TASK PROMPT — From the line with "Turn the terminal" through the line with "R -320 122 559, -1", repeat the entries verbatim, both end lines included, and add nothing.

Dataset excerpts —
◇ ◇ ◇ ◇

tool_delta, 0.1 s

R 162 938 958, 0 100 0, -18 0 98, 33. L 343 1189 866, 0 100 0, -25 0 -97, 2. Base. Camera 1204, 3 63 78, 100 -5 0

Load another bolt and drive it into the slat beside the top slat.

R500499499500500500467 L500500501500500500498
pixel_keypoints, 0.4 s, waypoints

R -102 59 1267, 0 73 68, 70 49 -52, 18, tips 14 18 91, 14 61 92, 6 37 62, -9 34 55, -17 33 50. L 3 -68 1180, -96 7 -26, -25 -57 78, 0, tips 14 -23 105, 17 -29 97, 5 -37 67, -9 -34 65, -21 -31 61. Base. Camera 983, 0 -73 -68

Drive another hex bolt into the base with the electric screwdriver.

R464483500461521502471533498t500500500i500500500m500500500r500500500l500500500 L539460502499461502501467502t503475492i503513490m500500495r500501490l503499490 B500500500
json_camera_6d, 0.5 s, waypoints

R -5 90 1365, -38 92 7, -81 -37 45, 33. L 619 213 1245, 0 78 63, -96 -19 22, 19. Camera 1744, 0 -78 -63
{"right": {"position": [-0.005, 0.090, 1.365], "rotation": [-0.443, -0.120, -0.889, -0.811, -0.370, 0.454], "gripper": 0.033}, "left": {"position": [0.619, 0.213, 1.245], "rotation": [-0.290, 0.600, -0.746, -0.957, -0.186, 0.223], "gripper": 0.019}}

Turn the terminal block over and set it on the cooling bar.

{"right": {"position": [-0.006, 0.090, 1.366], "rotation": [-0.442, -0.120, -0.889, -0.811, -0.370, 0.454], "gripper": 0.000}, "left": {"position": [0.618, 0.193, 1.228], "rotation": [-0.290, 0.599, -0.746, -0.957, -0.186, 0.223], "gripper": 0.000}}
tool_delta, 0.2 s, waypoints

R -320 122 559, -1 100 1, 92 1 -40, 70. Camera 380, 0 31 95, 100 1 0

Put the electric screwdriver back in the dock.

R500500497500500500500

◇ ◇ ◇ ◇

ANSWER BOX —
Turn the terminal block over and set it on the cooling bar.

{"right": {"position": [-0.006, 0.090, 1.366], "rotation": [-0.442, -0.120, -0.889, -0.811, -0.370, 0.454], "gripper": 0.000}, "left": {"position": [0.618, 0.193, 1.228], "rotation": [-0.290, 0.599, -0.746, -0.957, -0.186, 0.223], "gripper": 0.000}}
tool_delta, 0.2 s, waypoints

R -320 122 559, -1 100 1, 92 1 -40, 70. Camera 380, 0 31 95, 100 1 0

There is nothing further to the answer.